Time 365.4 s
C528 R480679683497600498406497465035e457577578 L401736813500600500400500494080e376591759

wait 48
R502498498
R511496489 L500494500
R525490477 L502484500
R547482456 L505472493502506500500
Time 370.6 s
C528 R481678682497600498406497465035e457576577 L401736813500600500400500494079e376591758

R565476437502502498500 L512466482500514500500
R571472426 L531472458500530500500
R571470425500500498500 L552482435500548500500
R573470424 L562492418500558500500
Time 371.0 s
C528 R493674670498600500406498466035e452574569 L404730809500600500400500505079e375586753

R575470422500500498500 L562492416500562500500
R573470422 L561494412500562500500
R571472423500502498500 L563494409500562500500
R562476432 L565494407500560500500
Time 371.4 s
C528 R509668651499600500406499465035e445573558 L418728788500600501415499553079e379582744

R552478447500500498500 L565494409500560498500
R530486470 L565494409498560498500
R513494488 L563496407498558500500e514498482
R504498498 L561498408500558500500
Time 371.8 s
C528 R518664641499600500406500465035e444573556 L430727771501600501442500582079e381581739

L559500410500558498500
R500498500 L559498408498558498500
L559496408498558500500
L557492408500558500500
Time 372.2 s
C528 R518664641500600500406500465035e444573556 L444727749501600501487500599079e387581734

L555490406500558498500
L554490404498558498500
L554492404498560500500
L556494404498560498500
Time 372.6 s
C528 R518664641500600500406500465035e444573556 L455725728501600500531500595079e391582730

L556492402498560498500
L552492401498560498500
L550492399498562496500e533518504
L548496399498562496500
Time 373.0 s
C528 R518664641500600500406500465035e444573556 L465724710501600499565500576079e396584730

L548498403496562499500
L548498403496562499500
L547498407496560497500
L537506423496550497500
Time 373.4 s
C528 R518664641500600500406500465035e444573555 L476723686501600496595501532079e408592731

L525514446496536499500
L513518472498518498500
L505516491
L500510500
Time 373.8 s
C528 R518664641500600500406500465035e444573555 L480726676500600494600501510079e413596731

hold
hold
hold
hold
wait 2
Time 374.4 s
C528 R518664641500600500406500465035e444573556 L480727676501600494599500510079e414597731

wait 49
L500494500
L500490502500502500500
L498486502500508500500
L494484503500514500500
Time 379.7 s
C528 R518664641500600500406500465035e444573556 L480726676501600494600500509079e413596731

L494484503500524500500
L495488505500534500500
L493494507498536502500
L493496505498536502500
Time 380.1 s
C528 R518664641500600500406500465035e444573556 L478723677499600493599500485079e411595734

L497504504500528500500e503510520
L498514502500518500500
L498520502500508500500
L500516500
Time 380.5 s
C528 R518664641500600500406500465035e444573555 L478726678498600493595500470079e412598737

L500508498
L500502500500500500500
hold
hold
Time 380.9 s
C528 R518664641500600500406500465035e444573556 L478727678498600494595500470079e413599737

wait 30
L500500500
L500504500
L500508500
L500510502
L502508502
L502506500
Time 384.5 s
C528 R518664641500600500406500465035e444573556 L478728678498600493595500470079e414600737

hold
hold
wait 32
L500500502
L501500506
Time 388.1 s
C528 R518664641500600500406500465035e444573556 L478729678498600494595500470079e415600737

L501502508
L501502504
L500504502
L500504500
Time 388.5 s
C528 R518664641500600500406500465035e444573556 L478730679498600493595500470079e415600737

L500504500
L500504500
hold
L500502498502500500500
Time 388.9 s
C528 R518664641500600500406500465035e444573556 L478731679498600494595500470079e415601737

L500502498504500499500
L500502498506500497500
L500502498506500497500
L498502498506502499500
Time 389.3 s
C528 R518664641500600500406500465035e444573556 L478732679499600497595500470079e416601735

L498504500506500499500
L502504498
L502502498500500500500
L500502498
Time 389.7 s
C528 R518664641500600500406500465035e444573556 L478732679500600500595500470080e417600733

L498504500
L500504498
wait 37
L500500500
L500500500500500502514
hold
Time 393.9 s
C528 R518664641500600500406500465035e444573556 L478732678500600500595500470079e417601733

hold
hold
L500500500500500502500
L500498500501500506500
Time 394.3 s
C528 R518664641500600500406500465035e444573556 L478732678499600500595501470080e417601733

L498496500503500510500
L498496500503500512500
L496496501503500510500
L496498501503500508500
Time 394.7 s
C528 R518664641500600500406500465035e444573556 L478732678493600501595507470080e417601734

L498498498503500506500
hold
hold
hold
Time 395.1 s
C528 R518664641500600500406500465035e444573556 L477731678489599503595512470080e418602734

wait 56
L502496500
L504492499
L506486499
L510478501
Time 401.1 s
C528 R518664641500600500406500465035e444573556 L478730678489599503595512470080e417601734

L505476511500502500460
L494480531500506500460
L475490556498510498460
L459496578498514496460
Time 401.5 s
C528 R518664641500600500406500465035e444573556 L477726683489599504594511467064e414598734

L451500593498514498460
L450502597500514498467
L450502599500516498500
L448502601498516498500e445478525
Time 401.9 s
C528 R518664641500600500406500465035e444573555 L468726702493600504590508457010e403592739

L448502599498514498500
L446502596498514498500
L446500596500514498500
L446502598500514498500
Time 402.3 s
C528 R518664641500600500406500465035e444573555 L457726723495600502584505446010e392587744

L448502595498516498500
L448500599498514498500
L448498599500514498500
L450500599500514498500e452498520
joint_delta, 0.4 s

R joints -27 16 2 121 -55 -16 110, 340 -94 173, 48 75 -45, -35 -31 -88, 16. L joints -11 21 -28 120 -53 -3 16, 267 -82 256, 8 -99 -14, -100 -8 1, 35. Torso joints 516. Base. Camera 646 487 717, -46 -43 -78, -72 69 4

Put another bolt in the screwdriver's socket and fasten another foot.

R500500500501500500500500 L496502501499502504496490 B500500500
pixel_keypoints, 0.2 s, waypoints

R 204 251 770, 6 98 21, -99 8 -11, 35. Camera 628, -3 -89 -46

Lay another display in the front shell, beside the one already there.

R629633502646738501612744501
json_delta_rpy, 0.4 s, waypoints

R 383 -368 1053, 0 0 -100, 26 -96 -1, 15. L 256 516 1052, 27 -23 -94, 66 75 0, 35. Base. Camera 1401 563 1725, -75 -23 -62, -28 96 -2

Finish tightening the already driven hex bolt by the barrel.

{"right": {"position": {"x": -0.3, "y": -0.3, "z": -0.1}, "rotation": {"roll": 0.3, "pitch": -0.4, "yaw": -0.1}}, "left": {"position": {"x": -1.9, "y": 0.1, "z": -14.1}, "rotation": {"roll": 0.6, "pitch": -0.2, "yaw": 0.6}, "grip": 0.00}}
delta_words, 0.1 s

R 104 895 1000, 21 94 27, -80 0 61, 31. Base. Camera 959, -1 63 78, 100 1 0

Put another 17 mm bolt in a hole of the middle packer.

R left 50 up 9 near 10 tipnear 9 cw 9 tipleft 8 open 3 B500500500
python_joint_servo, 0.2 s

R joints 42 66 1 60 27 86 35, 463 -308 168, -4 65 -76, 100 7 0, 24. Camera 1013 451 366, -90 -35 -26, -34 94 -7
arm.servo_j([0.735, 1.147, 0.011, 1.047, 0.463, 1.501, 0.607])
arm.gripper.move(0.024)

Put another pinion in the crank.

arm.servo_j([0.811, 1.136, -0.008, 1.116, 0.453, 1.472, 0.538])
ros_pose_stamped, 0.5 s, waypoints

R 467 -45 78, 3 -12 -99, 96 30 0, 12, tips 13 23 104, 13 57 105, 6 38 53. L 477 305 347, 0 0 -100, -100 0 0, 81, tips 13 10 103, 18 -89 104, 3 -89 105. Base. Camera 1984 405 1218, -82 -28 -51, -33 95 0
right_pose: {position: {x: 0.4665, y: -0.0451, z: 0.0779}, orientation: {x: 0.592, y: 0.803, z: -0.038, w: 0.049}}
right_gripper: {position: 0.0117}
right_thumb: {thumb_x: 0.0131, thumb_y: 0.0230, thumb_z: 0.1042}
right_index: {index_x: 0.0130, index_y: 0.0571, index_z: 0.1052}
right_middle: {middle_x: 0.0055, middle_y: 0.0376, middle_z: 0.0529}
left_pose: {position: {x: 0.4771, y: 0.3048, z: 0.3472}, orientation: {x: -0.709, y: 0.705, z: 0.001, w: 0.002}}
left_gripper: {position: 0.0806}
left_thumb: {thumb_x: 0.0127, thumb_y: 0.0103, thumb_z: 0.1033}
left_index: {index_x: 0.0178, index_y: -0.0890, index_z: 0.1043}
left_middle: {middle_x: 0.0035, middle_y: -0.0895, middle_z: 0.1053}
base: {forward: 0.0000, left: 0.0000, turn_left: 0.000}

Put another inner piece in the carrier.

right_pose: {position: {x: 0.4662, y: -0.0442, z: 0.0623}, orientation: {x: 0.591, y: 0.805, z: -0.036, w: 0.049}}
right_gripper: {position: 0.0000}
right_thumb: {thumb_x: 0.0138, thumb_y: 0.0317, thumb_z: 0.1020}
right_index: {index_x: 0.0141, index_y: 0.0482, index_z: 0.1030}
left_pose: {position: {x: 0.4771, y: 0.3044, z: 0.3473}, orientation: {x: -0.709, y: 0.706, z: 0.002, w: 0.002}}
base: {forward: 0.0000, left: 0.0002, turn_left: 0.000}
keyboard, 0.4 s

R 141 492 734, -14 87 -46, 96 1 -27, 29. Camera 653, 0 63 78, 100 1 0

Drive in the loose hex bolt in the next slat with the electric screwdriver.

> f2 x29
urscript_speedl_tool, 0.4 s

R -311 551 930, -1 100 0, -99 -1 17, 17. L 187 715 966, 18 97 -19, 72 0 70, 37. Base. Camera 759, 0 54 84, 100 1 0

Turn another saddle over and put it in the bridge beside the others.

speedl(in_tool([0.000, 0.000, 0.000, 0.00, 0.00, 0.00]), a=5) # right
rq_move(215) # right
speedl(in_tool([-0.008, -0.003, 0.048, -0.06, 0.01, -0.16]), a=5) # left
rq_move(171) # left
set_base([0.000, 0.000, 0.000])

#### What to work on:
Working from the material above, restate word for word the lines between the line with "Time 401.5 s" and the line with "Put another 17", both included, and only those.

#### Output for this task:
Time 401.5 s
C528 R518664641500600500406500465035e444573556 L477726683489599504594511467064e414598734

L451500593498514498460
L450502597500514498467
L450502599500516498500
L448502601498516498500e445478525
Time 401.9 s
C528 R518664641500600500406500465035e444573555 L468726702493600504590508457010e403592739

L448502599498514498500
L446502596498514498500
L446500596500514498500
L446502598500514498500
Time 402.3 s
C528 R518664641500600500406500465035e444573555 L457726723495600502584505446010e392587744

L448502595498516498500
L448500599498514498500
L448498599500514498500
L450500599500514498500e452498520
joint_delta, 0.4 s

R joints -27 16 2 121 -55 -16 110, 340 -94 173, 48 75 -45, -35 -31 -88, 16. L joints -11 21 -28 120 -53 -3 16, 267 -82 256, 8 -99 -14, -100 -8 1, 35. Torso joints 516. Base. Camera 646 487 717, -46 -43 -78, -72 69 4

Put another bolt in the screwdriver's socket and fasten another foot.

R500500500501500500500500 L496502501499502504496490 B500500500
pixel_keypoints, 0.2 s, waypoints

R 204 251 770, 6 98 21, -99 8 -11, 35. Camera 628, -3 -89 -46

Lay another display in the front shell, beside the one already there.

R629633502646738501612744501
json_delta_rpy, 0.4 s, waypoints

R 383 -368 1053, 0 0 -100, 26 -96 -1, 15. L 256 516 1052, 27 -23 -94, 66 75 0, 35. Base. Camera 1401 563 1725, -75 -23 -62, -28 96 -2

Finish tightening the already driven hex bolt by the barrel.

{"right": {"position": {"x": -0.3, "y": -0.3, "z": -0.1}, "rotation": {"roll": 0.3, "pitch": -0.4, "yaw": -0.1}}, "left": {"position": {"x": -1.9, "y": 0.1, "z": -14.1}, "rotation": {"roll": 0.6, "pitch": -0.2, "yaw": 0.6}, "grip": 0.00}}
delta_words, 0.1 s

R 104 895 1000, 21 94 27, -80 0 61, 31. Base. Camera 959, -1 63 78, 100 1 0

Put another 17 mm bolt in a hole of the middle packer.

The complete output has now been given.